New England College’s Chester Gallery held a reception for Christopher Volpe on Wednesday, March 29. Volpe is an artist, writer, and teacher living in New Hampshire. He discusses his journey through his pieces, his inspirations, and the natural world.

His series was inspired in 2015 due to the novel Moby Dick. He began to use tar on his canvases, as a reference to the fossil fuel industry. In comparison to Moby Dick, whale oil began as a modern American global industry. The domination of this industry nearly caused an extinction to all whales. Volpe views the colors of the tar as the colors of pollution and climate change.

“You know how in Moby Dick they go after the whale and the whale sinks the ship and then everybody dies. I just see that as a metaphor for what we’re doing,” he said.

Volpe has taught painting, literature, and the history of art at various colleges and universities. He expresses how terrifying stepping into teaching was, he decided that the only way to economically grow as a writer or artist was to get a teaching position. In graduate school, Volpe applied for and received a teaching assistantship.

“I used to get cold sweats, but it just became easier over time,” he said.

When Volpe began painting, he’d been teaching poetry and literature for so long that it was all a natural fit.

“I found it super easy, I think it’s because I let myself fail. I didn’t take it seriously,” Volpe said.

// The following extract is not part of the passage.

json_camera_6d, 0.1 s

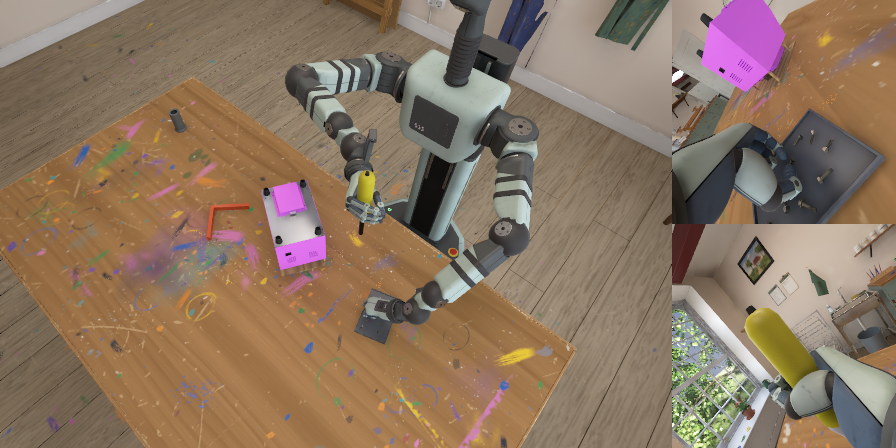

Volpe targets his pieces to represent terrible beauty, as in something that doesn’t sugarcoat darkness. His favorite piece is one of the first ones he’s created, called “Any Human Thing.” The piece embodied all the elements that came into fruition due to the series.

Volpe sees his art through the lens of the natural world, including the negative aspects of it. He utilizes his surroundings to create and share stories of our society that is losing its touch to nature due to the easy access the fossil fuel industry has given us for so many things, it’s the foundation of our economy.

In the ending of the reception, Christopher Volpe has inspired creative minds with the ideas that art doesn’t change the world, but it can change minds and makes space for alternatives.

“Whatever you do as an artist, make it something meaningful,” Volpe said.